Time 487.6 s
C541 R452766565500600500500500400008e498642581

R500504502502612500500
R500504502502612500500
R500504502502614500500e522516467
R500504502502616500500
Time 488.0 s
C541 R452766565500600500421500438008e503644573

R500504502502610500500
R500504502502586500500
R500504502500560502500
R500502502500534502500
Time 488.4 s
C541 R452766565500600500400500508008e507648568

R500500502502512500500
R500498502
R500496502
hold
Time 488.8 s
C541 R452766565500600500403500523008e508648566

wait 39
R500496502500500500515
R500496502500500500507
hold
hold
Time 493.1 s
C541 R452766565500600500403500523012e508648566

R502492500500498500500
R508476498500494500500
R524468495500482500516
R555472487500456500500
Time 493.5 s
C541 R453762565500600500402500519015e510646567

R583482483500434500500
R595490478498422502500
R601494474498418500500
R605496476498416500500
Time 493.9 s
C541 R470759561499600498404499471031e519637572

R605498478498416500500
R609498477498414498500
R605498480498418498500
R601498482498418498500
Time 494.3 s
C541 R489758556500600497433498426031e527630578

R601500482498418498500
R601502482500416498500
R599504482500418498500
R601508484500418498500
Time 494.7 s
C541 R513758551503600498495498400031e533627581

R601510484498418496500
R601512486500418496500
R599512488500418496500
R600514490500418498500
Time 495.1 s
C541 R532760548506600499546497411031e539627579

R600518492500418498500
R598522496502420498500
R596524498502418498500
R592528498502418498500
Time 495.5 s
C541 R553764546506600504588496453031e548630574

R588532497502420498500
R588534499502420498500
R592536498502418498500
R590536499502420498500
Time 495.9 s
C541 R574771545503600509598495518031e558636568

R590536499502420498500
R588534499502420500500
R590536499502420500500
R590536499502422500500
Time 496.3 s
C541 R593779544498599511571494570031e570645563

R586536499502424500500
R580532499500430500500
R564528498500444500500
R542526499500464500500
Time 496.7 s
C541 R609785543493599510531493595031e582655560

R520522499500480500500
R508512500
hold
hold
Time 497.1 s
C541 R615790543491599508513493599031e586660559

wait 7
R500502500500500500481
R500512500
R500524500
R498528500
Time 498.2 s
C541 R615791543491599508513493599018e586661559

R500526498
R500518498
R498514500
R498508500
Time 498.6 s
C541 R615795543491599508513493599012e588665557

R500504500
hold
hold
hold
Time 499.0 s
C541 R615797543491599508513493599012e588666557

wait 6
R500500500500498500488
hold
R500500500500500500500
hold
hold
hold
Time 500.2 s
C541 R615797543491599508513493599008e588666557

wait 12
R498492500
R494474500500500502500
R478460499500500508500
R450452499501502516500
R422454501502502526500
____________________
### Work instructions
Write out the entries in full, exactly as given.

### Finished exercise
Time 487.6 s
C541 R452766565500600500500500400008e498642581

R500504502502612500500
R500504502502612500500
R500504502502614500500e522516467
R500504502502616500500
Time 488.0 s
C541 R452766565500600500421500438008e503644573

R500504502502610500500
R500504502502586500500
R500504502500560502500
R500502502500534502500
Time 488.4 s
C541 R452766565500600500400500508008e507648568

R500500502502512500500
R500498502
R500496502
hold
Time 488.8 s
C541 R452766565500600500403500523008e508648566

wait 39
R500496502500500500515
R500496502500500500507
hold
hold
Time 493.1 s
C541 R452766565500600500403500523012e508648566

R502492500500498500500
R508476498500494500500
R524468495500482500516
R555472487500456500500
Time 493.5 s
C541 R453762565500600500402500519015e510646567

R583482483500434500500
R595490478498422502500
R601494474498418500500
R605496476498416500500
Time 493.9 s
C541 R470759561499600498404499471031e519637572

R605498478498416500500
R609498477498414498500
R605498480498418498500
R601498482498418498500
Time 494.3 s
C541 R489758556500600497433498426031e527630578

R601500482498418498500
R601502482500416498500
R599504482500418498500
R601508484500418498500
Time 494.7 s
C541 R513758551503600498495498400031e533627581

R601510484498418496500
R601512486500418496500
R599512488500418496500
R600514490500418498500
Time 495.1 s
C541 R532760548506600499546497411031e539627579

R600518492500418498500
R598522496502420498500
R596524498502418498500
R592528498502418498500
Time 495.5 s
C541 R553764546506600504588496453031e548630574

R588532497502420498500
R588534499502420498500
R592536498502418498500
R590536499502420498500
Time 495.9 s
C541 R574771545503600509598495518031e558636568

R590536499502420498500
R588534499502420500500
R590536499502420500500
R590536499502422500500
Time 496.3 s
C541 R593779544498599511571494570031e570645563

R586536499502424500500
R580532499500430500500
R564528498500444500500
R542526499500464500500
Time 496.7 s
C541 R609785543493599510531493595031e582655560

R520522499500480500500
R508512500
hold
hold
Time 497.1 s
C541 R615790543491599508513493599031e586660559

wait 7
R500502500500500500481
R500512500
R500524500
R498528500
Time 498.2 s
C541 R615791543491599508513493599018e586661559

R500526498
R500518498
R498514500
R498508500
Time 498.6 s
C541 R615795543491599508513493599012e588665557

R500504500
hold
hold
hold
Time 499.0 s
C541 R615797543491599508513493599012e588666557

wait 6
R500500500500498500488
hold
R500500500500500500500
hold
hold
hold
Time 500.2 s
C541 R615797543491599508513493599008e588666557

wait 12
R498492500
R494474500500500502500
R478460499500500508500
R450452499501502516500
R422454501502502526500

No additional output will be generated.